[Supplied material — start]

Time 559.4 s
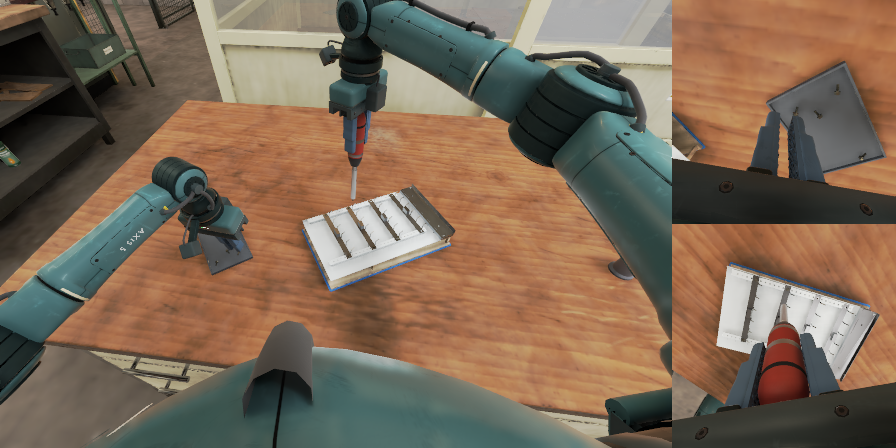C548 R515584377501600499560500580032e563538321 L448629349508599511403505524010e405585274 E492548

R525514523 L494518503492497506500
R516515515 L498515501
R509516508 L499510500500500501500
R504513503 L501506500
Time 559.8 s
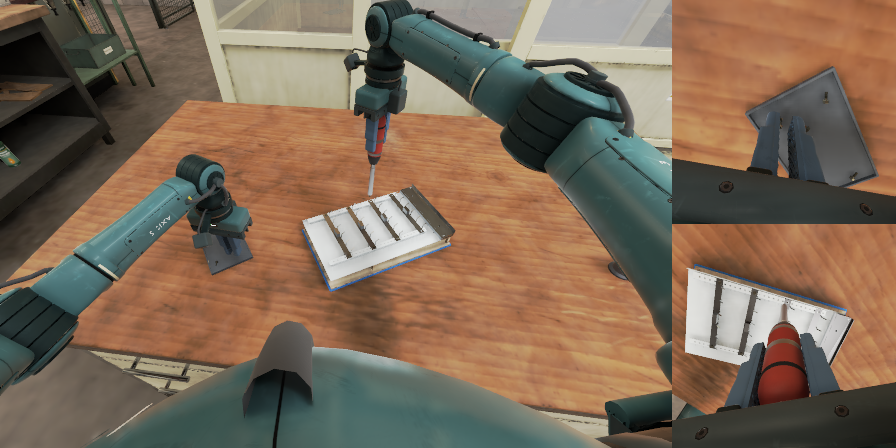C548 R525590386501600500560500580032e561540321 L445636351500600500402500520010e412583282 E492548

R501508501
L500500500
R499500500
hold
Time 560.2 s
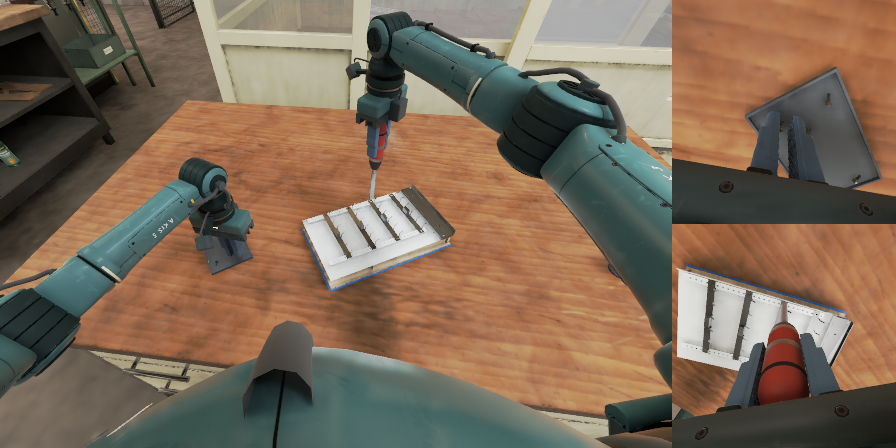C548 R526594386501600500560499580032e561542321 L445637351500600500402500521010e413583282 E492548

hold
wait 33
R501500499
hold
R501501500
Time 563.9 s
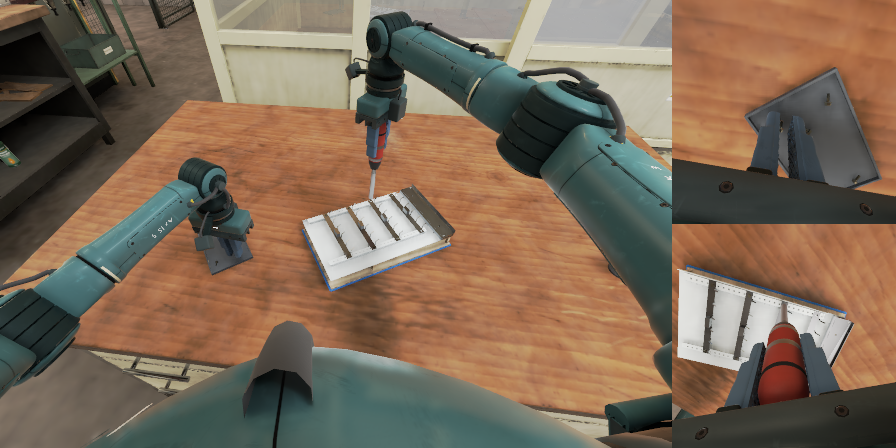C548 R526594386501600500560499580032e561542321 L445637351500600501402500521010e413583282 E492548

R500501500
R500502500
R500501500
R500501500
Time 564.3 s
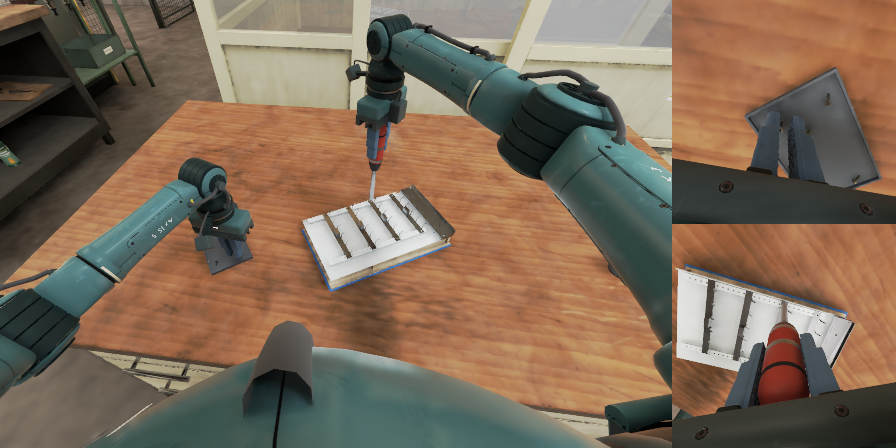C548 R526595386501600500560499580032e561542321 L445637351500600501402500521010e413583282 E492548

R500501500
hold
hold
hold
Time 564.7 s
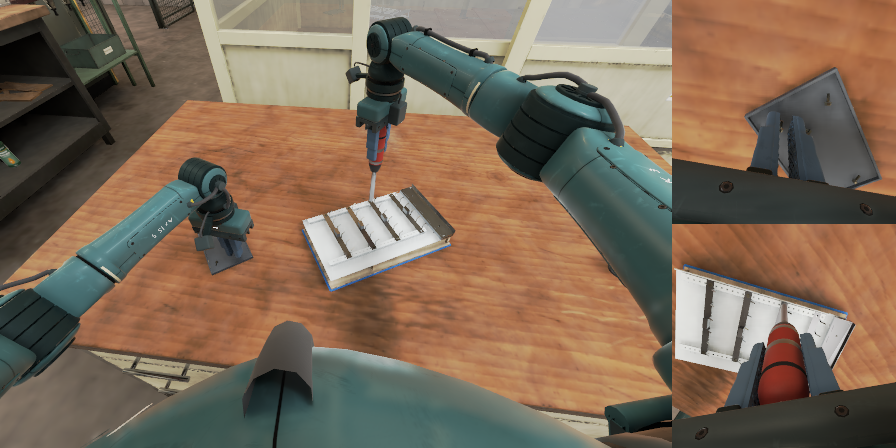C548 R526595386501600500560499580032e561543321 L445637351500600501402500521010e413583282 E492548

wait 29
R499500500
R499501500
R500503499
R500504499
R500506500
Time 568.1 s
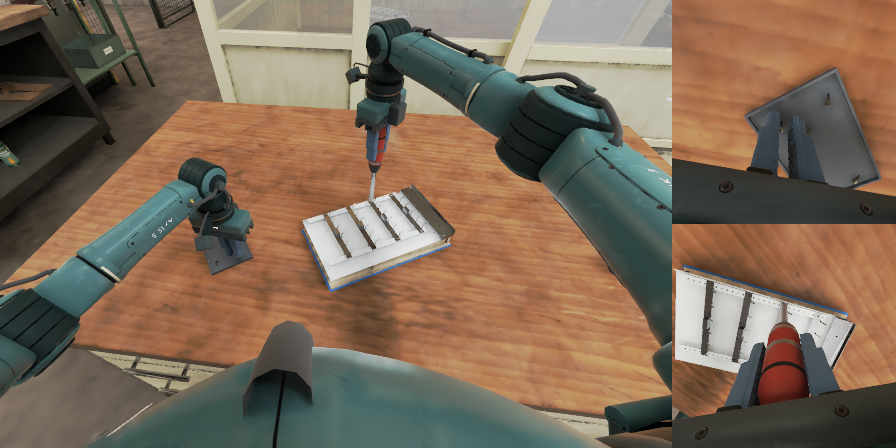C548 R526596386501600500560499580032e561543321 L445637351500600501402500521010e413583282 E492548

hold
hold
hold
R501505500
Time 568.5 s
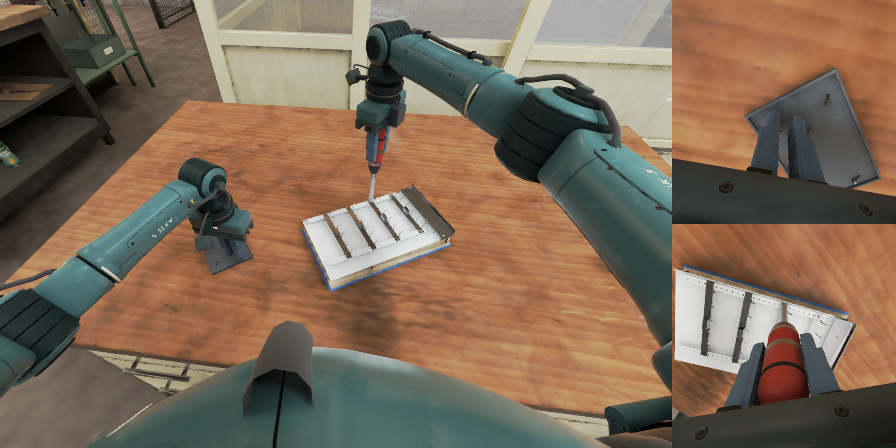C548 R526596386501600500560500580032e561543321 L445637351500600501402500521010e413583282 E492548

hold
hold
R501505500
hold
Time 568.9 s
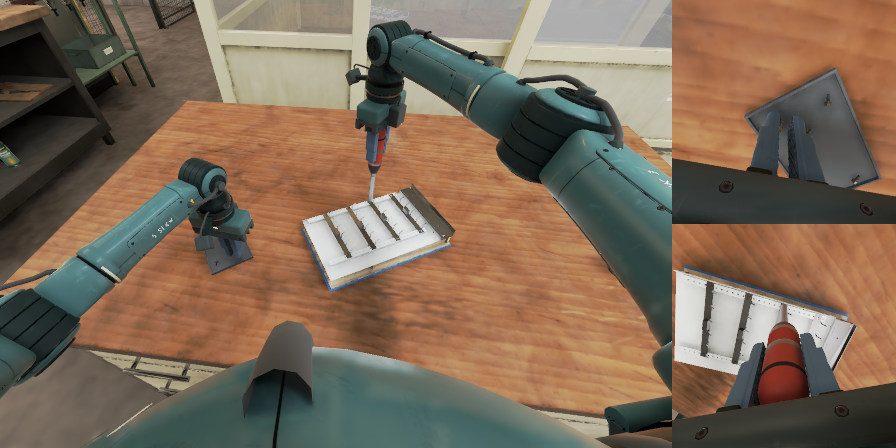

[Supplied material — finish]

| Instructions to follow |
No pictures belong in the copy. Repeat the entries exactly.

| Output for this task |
Time 559.4 s
C548 R515584377501600499560500580032e563538321 L448629349508599511403505524010e405585274 E492548

R525514523 L494518503492497506500
R516515515 L498515501
R509516508 L499510500500500501500
R504513503 L501506500
Time 559.8 s
C548 R525590386501600500560500580032e561540321 L445636351500600500402500520010e412583282 E492548

R501508501
L500500500
R499500500
hold
Time 560.2 s
C548 R526594386501600500560499580032e561542321 L445637351500600500402500521010e413583282 E492548

hold
wait 33
R501500499
hold
R501501500
Time 563.9 s
C548 R526594386501600500560499580032e561542321 L445637351500600501402500521010e413583282 E492548

R500501500
R500502500
R500501500
R500501500
Time 564.3 s
C548 R526595386501600500560499580032e561542321 L445637351500600501402500521010e413583282 E492548

R500501500
hold
hold
hold
Time 564.7 s
C548 R526595386501600500560499580032e561543321 L445637351500600501402500521010e413583282 E492548

wait 29
R499500500
R499501500
R500503499
R500504499
R500506500
Time 568.1 s
C548 R526596386501600500560499580032e561543321 L445637351500600501402500521010e413583282 E492548

hold
hold
hold
R501505500
Time 568.5 s
C548 R526596386501600500560500580032e561543321 L445637351500600501402500521010e413583282 E492548

hold
hold
R501505500
hold
Time 568.9 s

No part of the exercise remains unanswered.